Assembling Subjectivity

The modern world is a technological one; and our modern subjectivity, becomes more technological by the day. The pervasive becoming-technology of the human subject—in the Deleuzian sense—cannot be without repercussion. Philosopher Jeff Malpas describes the technological—from contemporary capitalism to the personal computer—as a limitless linear spatiality, fit with forces of convergent connectivity, and global homogenisation1. As our experience is further filtered through this spatiality, we risk losing our sense of self, of other, and even an ethical way-of-being. 

Intent on subverting this technological filter, I engage Felix Guattari and Gilles Deleuze’s concept of the Assemblage, and Manuel DeLanda’s Assemblage Theory. This thesis reaches out for often overlooked elements of experience that are fundamental components of the larger complex systems from which place and our human subjectivity emerge.
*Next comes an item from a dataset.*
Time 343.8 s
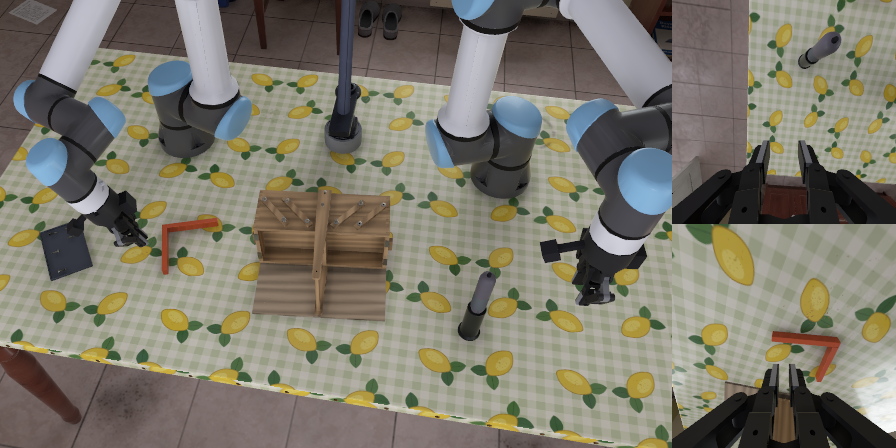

This thesis posits that, when working upon this increasingly technological plane, described by Malpas1, the human (the designer), overly emphasizes extensive parameters, smoothing out numerous intensities that may otherwise serve as a robust ground for place and being. Thus, by introducing a greater sensitivity for life’s intensive forces, we may subvert the extensive hegemony within the frames of design, promoting new assemblages, and exploiting their emergent potentials in assembling a new more robust subjectivity. 

 

“What is an assemblage? It is a multiplicity which is made up of many heterogeneous terms and which establishes liaisons, relations between them, across ages, sexes and reigns—different natures. Thus, the assemblage’s only unity is that of a co-functioning: it is a symbiosis, a ‘sympathy’. It is never filiations which are important, but alliances, alloys; these are not successions, lines of descent, but contagions, epidemics, the wind.”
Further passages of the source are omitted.